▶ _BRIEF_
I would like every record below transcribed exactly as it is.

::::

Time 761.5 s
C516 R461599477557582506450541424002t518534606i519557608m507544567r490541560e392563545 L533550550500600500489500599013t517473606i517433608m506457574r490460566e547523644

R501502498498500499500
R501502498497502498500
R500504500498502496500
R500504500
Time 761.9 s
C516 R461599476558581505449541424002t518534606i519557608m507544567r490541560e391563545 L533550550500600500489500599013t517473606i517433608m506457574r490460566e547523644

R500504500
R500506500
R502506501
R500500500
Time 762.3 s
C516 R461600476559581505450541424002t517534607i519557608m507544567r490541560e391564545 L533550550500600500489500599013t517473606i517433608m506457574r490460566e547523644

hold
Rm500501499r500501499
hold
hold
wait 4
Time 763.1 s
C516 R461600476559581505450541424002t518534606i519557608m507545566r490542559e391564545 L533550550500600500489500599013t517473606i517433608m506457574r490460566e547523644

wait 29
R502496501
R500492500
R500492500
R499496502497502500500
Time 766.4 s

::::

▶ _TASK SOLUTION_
Time 761.5 s
C516 R461599477557582506450541424002t518534606i519557608m507544567r490541560e392563545 L533550550500600500489500599013t517473606i517433608m506457574r490460566e547523644

R501502498498500499500
R501502498497502498500
R500504500498502496500
R500504500
Time 761.9 s
C516 R461599476558581505449541424002t518534606i519557608m507544567r490541560e391563545 L533550550500600500489500599013t517473606i517433608m506457574r490460566e547523644

R500504500
R500506500
R502506501
R500500500
Time 762.3 s
C516 R461600476559581505450541424002t517534607i519557608m507544567r490541560e391564545 L533550550500600500489500599013t517473606i517433608m506457574r490460566e547523644

hold
Rm500501499r500501499
hold
hold
wait 4
Time 763.1 s
C516 R461600476559581505450541424002t518534606i519557608m507545566r490542559e391564545 L533550550500600500489500599013t517473606i517433608m506457574r490460566e547523644

wait 29
R502496501
R500492500
R500492500
R499496502497502500500
Time 766.4 s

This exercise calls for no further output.